A. It really is. There’s a lot of hostility to Obama. We need some rural Republican voices saying, “We need to take a look at the potential opportunities and benefits.” We see that in Iowa with its renewable energy focus: 25 percent of our energy comes from wind. That led to other industries coming in — there’s a huge Google facility, something like $600 million of investment near where I live. Google and Facebook have come into Iowa mainly because of all of our wind power.

Q. Are there any young conservative voices coming up who might embrace a climate policy as a way to improve the economy?

A. Democrats in rural America are becoming scarce, and Republicans don’t want to broach the topic. If there was a young Republican out there speaking a lot about the issue of climate change, I’d think there’d have been a lot more reporting on that person.

Q. Right, I would probably already know that name.

A. But you do see more people in agriculture talking about it in different ways. Greg Page, chairman of Cargill, is talking about the business imperative of making some changes [see Grist’s story on Cargill and General Mills]. Just the other day Monsanto announced that it was pushing on its supply chain to create a carbon-neutral environment for the company. You have the retailers and food companies demanding changes in the carbon footprint as well, demanding changes in fertilizer practices. During cap and trade, Monsanto and all these major ag companies largely stayed back.

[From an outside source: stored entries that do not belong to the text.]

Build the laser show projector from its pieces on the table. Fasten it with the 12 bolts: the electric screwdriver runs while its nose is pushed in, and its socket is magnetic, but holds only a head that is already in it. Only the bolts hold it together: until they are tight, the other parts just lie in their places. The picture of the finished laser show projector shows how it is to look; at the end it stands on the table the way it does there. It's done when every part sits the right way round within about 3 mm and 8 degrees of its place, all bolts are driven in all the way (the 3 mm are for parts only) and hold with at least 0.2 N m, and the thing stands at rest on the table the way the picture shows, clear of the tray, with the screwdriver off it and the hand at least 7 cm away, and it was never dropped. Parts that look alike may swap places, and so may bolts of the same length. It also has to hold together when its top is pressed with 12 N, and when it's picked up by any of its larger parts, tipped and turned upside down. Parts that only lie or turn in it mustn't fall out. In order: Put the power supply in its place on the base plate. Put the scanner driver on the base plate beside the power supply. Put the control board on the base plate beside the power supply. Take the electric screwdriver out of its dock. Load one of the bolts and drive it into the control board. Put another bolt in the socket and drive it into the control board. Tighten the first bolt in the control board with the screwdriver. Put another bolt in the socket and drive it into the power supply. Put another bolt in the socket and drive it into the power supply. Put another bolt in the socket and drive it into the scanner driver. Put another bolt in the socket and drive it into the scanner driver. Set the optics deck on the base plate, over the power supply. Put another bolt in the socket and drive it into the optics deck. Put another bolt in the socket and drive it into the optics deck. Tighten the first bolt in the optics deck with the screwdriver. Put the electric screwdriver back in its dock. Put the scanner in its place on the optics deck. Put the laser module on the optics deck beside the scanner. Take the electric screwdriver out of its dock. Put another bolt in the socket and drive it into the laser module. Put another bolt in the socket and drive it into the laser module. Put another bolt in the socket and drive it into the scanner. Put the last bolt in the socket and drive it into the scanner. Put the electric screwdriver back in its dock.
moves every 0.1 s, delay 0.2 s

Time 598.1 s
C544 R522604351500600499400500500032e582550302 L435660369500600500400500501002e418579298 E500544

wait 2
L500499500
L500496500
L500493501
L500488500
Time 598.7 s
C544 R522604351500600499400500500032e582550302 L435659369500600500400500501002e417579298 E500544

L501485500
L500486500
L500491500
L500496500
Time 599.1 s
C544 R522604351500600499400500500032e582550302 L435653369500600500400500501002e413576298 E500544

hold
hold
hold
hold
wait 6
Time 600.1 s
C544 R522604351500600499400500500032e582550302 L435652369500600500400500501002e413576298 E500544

They had statements on their websites about their concerns about climate change, but they were not politically engaged. Now here they are out there making public commitments. Hopefully, long-term, we’ll see these industry demands leading to some shift in the politics.

Q. And you write in the book that a lot of farmers are taking climate-friendly measures on their farms without any incentives or regulation.

A. A lot of farmers are way out in front of curve. People doing no till for decades. Or doing cover crops because they had soil erosion problems or wanted a cheaper way to introduce nitrogen into the soil, or because they just simply believed that something needs to be growing on the land year-round.

The same practices that you’d use to sequester carbon in the soil also reduce run-off and improve water quality. Those same practices build the resiliency for farms to withstand droughts or floods. With cap and trade, farmers could be getting paid a lot for that. Same with building up clean energy: Where are those facilities going to go? They are going to go in rural America, by and large. There is a real missed opportunity for agriculture to be a beneficiary.